The means that our original dataframe is broken up into chunks (either groups of rows, if we use group_by(), or individual rows if we use rowwise()) and each chunk is fed to the function we specify. This function must do it’s work and return a new dataframe, and these are then combined into a single larger dataframe.

So in this example, we break our dataframe of filenames up into individual rows using rowwise and then specify the read_csv function which takes the name of a csv file, and returns the content as a dataframe (see the importing data section).

For example:

raw.data <- raw.file.paths %>%
  # 'do' the function for each row in turn
  rowwise() %>%
  do(., read_csv(file=.$filepath))

We can check these data look OK by sampling 10 rows at random:

raw.data %>%
  sample_n(10) %>%
  pander()
Condition trial time person RT
2 20 1 24 286.3
2 3 2 14 301.8
3 22 2 35 211.2
1 16 2 4 215.4
2 24 2 20 383.8
4 19 2 47 172.5
4 15 1 37 188.7
2 12 2 23 176.6
3 11 2 26 242.5
3 19 1 28 246.8
Using custom functions with do()

In this example, each of the raw data files included the participant number (the person variable). However, this isn’t always the case.

This isn’t a problem though, if we create our own helper function to import the data. Writing small functions in R is very easy, and the example below wraps the read.csv() function and adds a new colum, filename to the imported data frame which would enable us to keep track of where each row in the final combined dataset came from.

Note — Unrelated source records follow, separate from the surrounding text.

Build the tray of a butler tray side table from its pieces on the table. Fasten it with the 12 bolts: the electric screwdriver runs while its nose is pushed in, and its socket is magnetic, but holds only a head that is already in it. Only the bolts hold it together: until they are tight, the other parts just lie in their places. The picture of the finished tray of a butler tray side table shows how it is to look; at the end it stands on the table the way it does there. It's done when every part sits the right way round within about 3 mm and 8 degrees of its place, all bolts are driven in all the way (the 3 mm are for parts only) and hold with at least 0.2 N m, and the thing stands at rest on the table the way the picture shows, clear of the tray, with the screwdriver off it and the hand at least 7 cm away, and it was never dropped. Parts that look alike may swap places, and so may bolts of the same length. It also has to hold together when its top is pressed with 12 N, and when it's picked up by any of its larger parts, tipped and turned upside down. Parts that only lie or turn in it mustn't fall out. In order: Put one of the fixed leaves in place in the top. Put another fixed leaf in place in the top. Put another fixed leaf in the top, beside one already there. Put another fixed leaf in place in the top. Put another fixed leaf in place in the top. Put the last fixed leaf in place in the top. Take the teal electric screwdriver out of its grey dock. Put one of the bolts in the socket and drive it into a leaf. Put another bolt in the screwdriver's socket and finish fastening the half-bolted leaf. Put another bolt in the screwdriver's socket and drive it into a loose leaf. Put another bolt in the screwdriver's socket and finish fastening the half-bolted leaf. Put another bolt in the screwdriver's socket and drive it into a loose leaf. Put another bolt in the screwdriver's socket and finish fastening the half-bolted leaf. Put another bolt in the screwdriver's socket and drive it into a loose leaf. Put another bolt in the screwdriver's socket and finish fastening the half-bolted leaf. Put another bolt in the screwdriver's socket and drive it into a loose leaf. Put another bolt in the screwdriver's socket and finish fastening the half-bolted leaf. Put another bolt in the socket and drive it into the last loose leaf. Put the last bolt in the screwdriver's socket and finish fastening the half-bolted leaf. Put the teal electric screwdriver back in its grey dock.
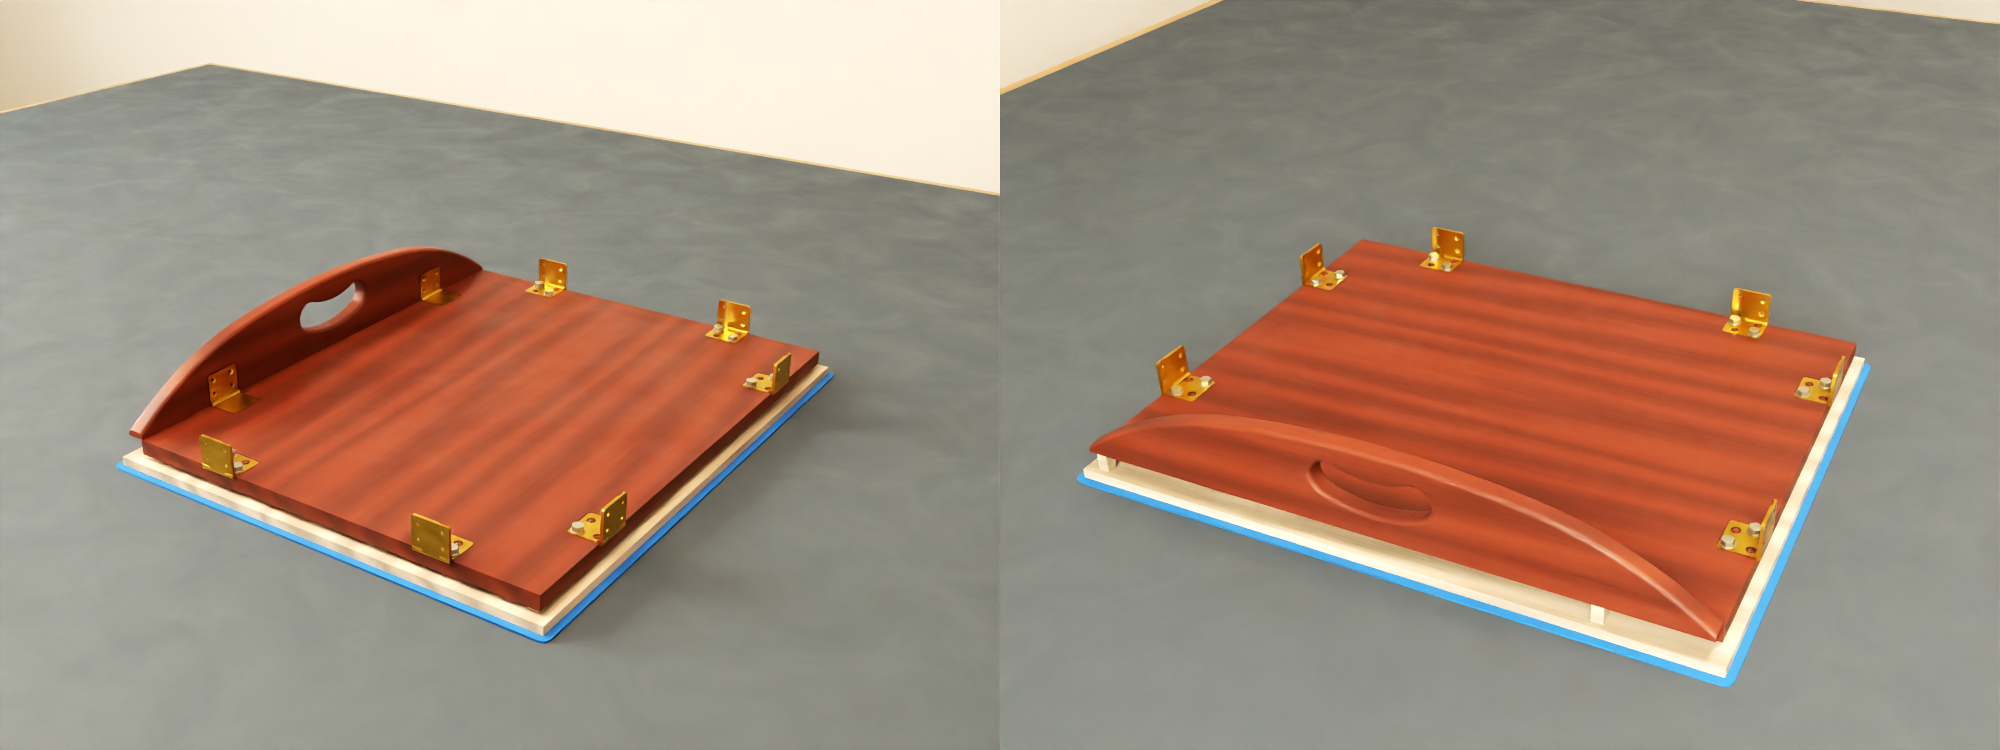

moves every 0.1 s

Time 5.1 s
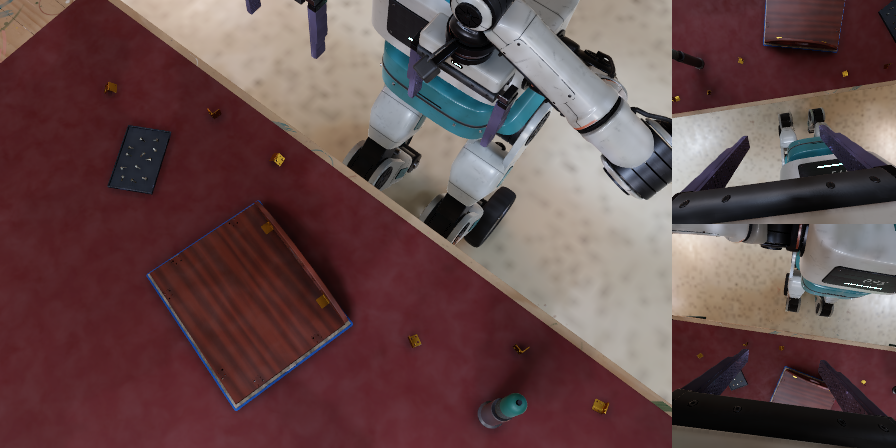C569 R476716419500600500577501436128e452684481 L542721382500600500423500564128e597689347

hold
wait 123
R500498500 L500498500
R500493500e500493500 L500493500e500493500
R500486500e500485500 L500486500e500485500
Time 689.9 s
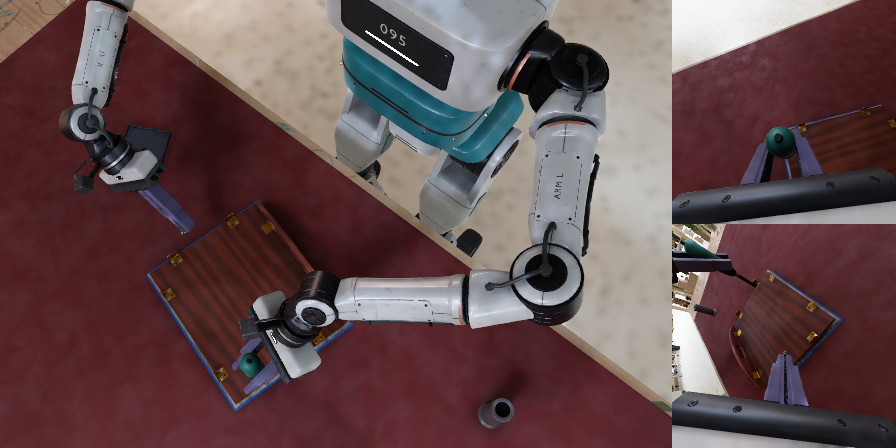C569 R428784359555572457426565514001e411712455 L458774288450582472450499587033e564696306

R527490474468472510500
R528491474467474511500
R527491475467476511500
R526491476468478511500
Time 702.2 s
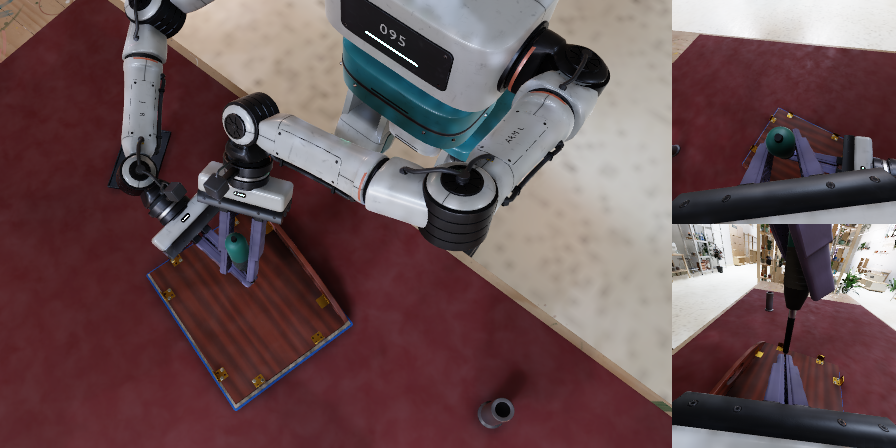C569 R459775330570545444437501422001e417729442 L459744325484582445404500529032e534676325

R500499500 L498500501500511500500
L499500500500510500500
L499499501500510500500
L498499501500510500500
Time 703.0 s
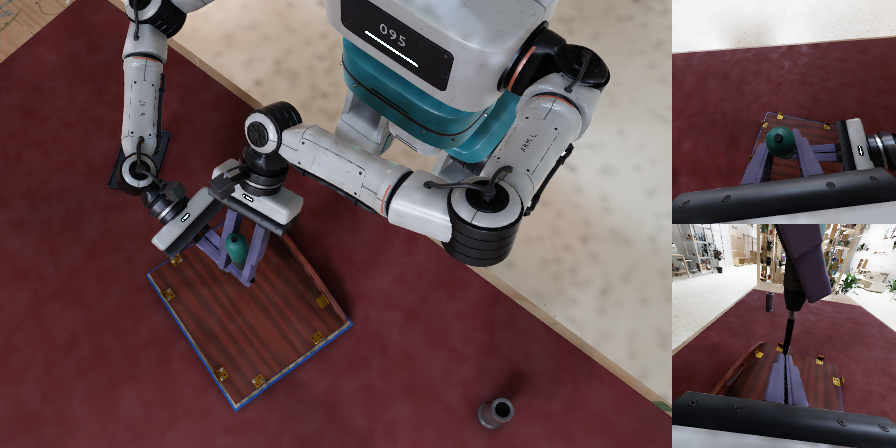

This is the helper function:

read.csv.and.add.filename <- function(filepath){
  read_csv(filepath) %>%
    mutate(filepath=filepath)
}

In English, you should read this as:

“Create a new R function called read.csv.and.add.filename which expects to be passed a path to a csv file as an input. This function reads the csv file at the path (converting it to a dataframe), and adds a new column containing the original file path it read from. It then returns this dataframe.”

We can use our helper function with do() in place of the bare read_csv function we used before:

raw.data.with.paths <- raw.file.paths %>%
  rowwise() %>%
  do(., read.csv.and.add.filename(.$filepath))

raw.data.with.paths %>%
  sample_n(10) %>%
  pander()
Table continues below
Condition trial time person RT
1 21 2 6 180.8
2 24 1 22 229
4 22 1 40 152
2 3 2 21 173.9
2 5 2 13 218.7
4 18 1 42 236.6
3 15 2 33 122.9
4 19 2 37 134.9
3 3 2 32 334.6
1 8 2 4 435.3
filepath
data/multiple-file-example/person6.csv
data/multiple-file-example/person22.csv
data/multiple-file-example/person40.csv
data/multiple-file-example/person21.csv
data/multiple-file-example/person13.csv
data/multiple-file-example/person42.csv
data/multiple-file-example/person33.csv
data/multiple-file-example/person37.csv
data/multiple-file-example/person32.csv
data/multiple-file-example/person4.csv

At this point you might need to use the extract() or separate() functions to post-process the filename and re-create the person variable from this (although in this case that’s already been done for us).